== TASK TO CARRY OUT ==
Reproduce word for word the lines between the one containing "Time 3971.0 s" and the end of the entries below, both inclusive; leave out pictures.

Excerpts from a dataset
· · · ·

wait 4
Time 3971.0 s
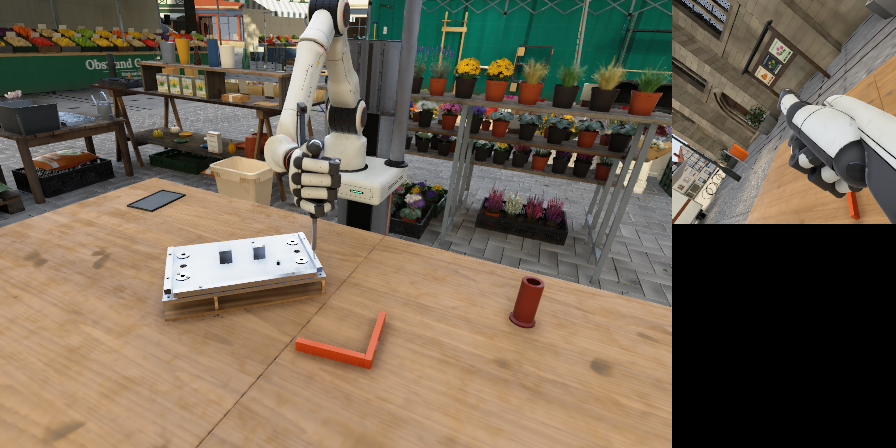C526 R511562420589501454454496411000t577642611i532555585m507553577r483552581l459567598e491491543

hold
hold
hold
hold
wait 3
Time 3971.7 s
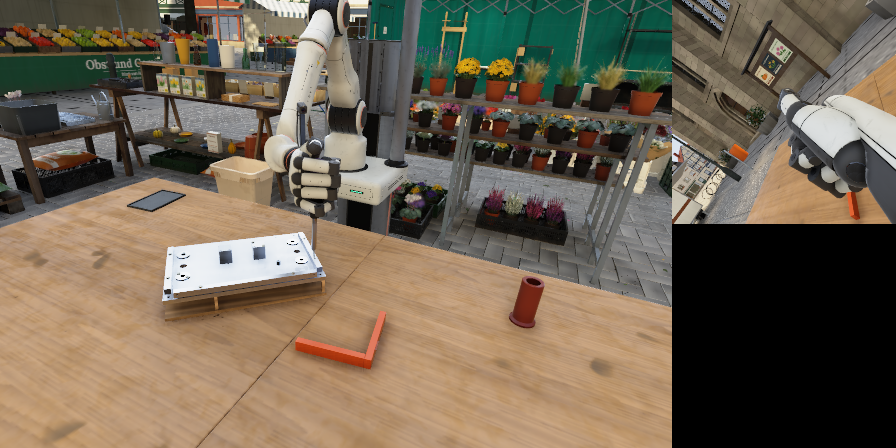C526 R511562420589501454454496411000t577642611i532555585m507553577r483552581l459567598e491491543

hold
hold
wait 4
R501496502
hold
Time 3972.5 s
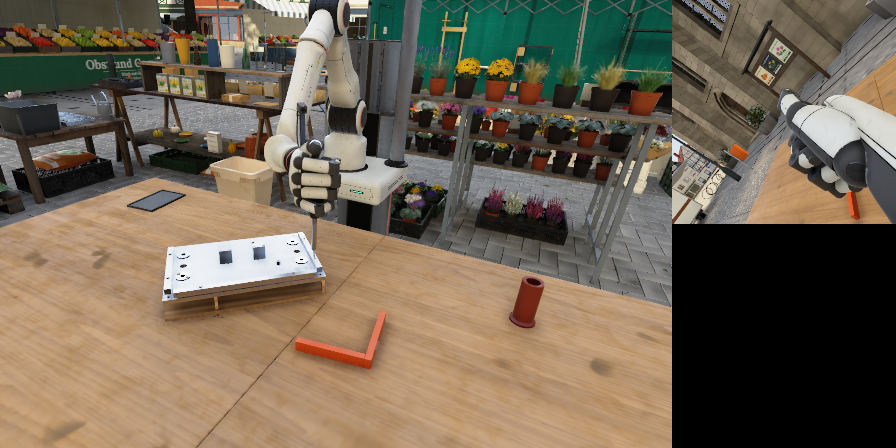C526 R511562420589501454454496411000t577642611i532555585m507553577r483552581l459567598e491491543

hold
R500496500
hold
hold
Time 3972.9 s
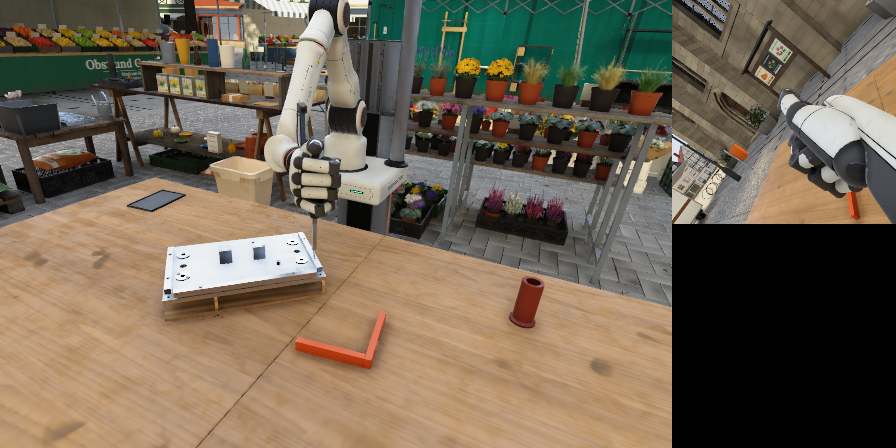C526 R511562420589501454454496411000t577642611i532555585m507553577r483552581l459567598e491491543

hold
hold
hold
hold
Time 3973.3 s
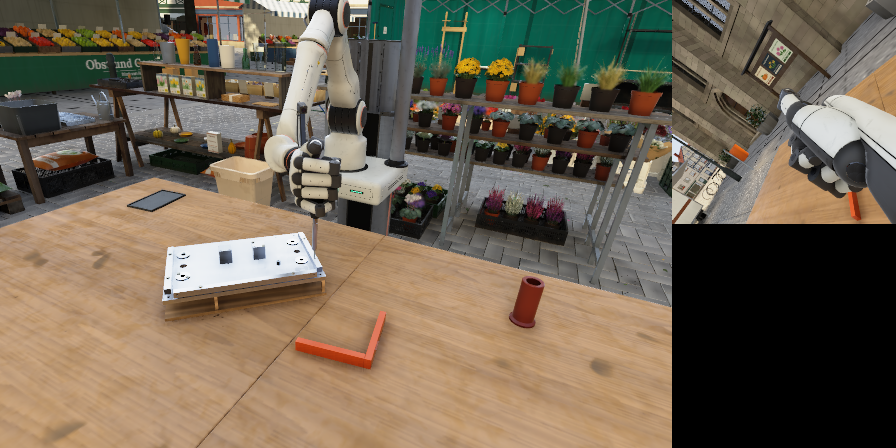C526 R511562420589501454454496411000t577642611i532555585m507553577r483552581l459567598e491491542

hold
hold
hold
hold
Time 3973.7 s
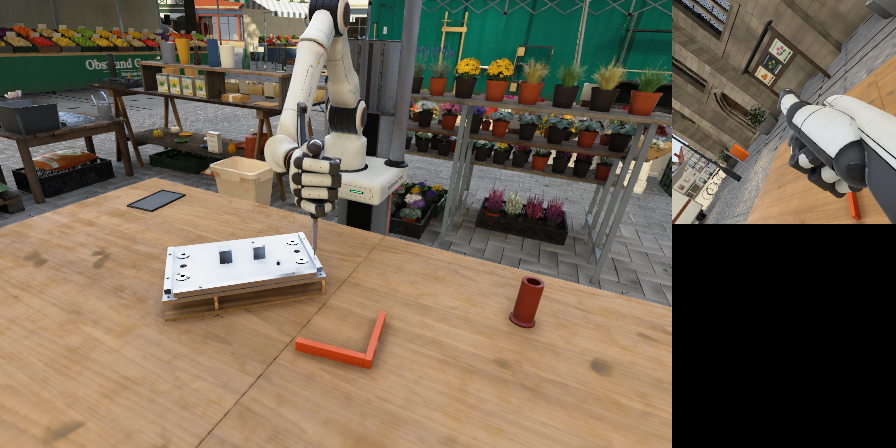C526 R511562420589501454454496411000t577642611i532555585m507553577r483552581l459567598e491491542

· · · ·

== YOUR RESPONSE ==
Time 3971.0 s
C526 R511562420589501454454496411000t577642611i532555585m507553577r483552581l459567598e491491543

hold
hold
hold
hold
wait 3
Time 3971.7 s
C526 R511562420589501454454496411000t577642611i532555585m507553577r483552581l459567598e491491543

hold
hold
wait 4
R501496502
hold
Time 3972.5 s
C526 R511562420589501454454496411000t577642611i532555585m507553577r483552581l459567598e491491543

hold
R500496500
hold
hold
Time 3972.9 s
C526 R511562420589501454454496411000t577642611i532555585m507553577r483552581l459567598e491491543

hold
hold
hold
hold
Time 3973.3 s
C526 R511562420589501454454496411000t577642611i532555585m507553577r483552581l459567598e491491542

hold
hold
hold
hold
Time 3973.7 s
C526 R511562420589501454454496411000t577642611i532555585m507553577r483552581l459567598e491491542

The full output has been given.